I Will try to figure out what's wrong with the drum beat example. It's works for me! It may have something to do with my hacky way of setting the hub pointer reference with an offset into the reSound binary! That's the warning you saw rogloh!

I just got a chance to run everything. Had to go look up the schematic to understand what pins go to the headphones, but other than that, it all worked. I am using latest FastGUI, just downloaded a few minutes ago.

Man, those mods sound great. I will echo memories of great times.

Had some fun making up some beats with the simple example shown.

It's been said a couple times, once by me for sure, this is the Amiga of microcontrollers. Kind of felt that today, and while working with Rogers amazing video driver. It's been fun to do some stuff in PAL.

Travel coding with HDMI has been hit or miss. I love this, because I can just package it all up, and use headphones.

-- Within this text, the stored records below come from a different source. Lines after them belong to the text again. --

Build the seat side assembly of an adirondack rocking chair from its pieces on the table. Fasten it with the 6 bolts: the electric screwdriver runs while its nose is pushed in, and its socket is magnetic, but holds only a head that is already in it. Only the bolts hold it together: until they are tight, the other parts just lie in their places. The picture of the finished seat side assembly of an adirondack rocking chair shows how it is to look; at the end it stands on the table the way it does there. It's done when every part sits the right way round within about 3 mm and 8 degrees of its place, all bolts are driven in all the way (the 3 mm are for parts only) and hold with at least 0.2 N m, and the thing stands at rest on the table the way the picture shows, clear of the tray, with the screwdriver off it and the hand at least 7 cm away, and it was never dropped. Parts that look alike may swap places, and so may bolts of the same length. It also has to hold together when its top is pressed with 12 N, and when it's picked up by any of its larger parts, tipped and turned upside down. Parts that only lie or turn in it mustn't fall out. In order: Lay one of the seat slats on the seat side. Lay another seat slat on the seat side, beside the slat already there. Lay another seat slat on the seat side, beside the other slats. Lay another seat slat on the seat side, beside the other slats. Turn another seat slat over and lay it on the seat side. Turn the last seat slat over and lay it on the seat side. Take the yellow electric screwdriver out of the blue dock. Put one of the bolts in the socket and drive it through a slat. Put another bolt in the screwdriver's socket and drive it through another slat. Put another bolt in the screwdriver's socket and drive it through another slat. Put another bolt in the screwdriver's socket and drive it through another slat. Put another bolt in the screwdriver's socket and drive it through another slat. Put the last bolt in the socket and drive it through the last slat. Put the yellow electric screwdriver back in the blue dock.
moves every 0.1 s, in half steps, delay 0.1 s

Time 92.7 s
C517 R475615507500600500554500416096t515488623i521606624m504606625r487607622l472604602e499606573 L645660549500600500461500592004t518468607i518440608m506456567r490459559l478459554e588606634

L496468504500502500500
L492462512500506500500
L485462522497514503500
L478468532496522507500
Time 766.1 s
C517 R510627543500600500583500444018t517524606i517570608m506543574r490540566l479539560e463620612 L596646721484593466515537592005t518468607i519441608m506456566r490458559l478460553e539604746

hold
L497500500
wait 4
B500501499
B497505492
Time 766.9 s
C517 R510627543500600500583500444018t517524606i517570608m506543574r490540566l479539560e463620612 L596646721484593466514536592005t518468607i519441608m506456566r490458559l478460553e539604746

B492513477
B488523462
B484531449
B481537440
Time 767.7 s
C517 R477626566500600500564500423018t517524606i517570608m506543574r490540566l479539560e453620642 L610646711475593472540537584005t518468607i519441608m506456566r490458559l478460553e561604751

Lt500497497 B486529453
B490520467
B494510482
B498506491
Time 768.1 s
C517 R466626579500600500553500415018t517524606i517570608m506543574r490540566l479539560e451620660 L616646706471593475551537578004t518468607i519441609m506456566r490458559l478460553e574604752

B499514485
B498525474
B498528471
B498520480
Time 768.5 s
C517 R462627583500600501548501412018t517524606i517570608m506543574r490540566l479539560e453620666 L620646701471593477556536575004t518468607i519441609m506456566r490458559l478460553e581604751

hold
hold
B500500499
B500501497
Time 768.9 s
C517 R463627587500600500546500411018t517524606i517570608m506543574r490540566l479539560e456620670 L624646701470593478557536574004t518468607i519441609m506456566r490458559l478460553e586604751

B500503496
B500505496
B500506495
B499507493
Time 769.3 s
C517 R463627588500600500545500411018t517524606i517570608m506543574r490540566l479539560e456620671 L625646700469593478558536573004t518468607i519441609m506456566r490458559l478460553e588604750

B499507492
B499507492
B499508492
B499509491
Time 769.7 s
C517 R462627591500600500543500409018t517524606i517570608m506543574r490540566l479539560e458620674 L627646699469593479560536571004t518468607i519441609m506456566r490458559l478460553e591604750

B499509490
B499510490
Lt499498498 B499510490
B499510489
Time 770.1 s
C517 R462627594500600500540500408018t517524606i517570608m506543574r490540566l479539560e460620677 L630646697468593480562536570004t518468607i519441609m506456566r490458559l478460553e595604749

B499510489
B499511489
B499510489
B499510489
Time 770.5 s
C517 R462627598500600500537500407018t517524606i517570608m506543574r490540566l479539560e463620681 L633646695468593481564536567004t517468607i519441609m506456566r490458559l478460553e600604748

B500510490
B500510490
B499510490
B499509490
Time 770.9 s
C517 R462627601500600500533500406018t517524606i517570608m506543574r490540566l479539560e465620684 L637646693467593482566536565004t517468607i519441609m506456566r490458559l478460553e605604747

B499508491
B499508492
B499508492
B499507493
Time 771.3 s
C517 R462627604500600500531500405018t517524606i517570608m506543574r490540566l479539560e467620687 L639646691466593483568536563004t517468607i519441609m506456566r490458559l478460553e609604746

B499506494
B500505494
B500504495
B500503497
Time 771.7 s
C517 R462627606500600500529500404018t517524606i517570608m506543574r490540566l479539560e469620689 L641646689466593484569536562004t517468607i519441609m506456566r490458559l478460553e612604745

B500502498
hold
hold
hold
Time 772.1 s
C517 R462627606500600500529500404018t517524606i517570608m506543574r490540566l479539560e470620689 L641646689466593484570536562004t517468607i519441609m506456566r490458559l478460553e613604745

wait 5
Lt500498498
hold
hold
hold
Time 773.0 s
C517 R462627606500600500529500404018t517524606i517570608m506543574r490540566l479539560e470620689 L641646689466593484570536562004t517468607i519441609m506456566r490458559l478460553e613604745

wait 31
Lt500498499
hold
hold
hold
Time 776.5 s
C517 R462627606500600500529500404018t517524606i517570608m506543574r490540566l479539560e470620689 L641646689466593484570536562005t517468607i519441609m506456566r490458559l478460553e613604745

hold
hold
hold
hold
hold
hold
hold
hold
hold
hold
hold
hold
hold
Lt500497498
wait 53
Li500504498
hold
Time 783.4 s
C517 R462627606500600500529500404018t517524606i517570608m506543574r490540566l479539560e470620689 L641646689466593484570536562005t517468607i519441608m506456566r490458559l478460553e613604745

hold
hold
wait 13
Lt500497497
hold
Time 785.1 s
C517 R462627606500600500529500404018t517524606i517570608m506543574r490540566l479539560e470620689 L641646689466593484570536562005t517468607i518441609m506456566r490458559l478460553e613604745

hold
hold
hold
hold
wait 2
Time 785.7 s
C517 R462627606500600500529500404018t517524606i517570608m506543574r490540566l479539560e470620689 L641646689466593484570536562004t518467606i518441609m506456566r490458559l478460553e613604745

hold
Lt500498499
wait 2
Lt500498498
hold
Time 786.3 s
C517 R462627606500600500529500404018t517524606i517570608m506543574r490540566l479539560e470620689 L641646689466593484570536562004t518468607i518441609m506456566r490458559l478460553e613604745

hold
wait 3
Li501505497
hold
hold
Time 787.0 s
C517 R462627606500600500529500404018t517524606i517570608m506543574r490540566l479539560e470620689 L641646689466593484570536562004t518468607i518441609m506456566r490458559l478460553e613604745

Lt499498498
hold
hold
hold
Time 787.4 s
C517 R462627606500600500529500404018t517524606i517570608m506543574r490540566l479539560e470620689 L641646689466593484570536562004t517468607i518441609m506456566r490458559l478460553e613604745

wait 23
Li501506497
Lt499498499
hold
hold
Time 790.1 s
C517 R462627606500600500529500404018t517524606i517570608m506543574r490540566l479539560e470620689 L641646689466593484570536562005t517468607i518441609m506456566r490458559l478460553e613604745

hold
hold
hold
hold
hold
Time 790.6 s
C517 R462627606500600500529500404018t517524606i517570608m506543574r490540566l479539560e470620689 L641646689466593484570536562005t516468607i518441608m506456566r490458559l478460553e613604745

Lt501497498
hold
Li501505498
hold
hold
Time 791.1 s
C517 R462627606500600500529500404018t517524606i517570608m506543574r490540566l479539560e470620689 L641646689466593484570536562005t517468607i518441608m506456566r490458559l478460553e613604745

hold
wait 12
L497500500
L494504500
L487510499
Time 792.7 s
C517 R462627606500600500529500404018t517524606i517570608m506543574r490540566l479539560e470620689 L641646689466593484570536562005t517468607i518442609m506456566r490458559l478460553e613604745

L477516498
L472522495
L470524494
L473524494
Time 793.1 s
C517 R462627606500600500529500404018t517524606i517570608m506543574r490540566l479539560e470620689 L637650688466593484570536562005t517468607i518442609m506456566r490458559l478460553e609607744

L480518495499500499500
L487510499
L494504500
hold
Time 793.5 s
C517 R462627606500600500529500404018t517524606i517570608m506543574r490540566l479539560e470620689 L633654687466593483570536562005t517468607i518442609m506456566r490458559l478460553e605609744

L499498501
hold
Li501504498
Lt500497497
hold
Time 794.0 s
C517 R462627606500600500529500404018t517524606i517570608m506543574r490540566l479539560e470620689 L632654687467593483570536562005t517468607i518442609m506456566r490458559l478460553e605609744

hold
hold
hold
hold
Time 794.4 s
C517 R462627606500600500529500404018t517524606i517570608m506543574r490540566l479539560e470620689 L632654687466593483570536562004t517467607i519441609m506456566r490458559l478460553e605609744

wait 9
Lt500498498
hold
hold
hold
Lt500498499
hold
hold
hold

I went ahead and listened at default volume, and for my AKG earbuds, that's just about too loud. Subjectivly, it's way better than P1, and the 8 bit ness of the samples is loud and clear. I agree with the ~80db assessment based on what I heard with the beat example. It's good.

There will come a day when some of us are composing on a P2 tracker running on the P2 + SD card and external RAM. That will be a fun day.

rogloh · 2020-02-02 01:00

Finally figured out the problem.

Along the way I must have inadvertently compiled the reSound.spin2 file which generated a resound.binary file and clobbered the file with the same name as distributed with the source. Once I refreshed the source from the original zip file contents I now have the drumbeat demo working.

Damn that!

Ahle2 · 2020-02-02 07:44

> @cgracey said:
> Johannes, I was just curious about your subjective experience. I'm happy to hear it sounds good! It may be fine to always use the PWM-dither mode, since there will be maybe a dozen full cycles before a sample change. The noise-dither mode is a lot noisier. Let your ears be the judge.

The SNR will probably be much better using the PWM mode. I Will make some measurements with different modes.

Ahle2 · 2020-02-02 07:54

> @Wuerfel_21 said:
> Ahle2 wrote: »
>
> * Can output on up to 8 smart pins for surround sound
>
>
>
>
> Have you thought of implementing surround matrixing? That's probably more commonly supported/useful than discrete surround channels.
> Although doing it properly would require applying a phase shift to the surround channels. I don't even have a clue of how that would work...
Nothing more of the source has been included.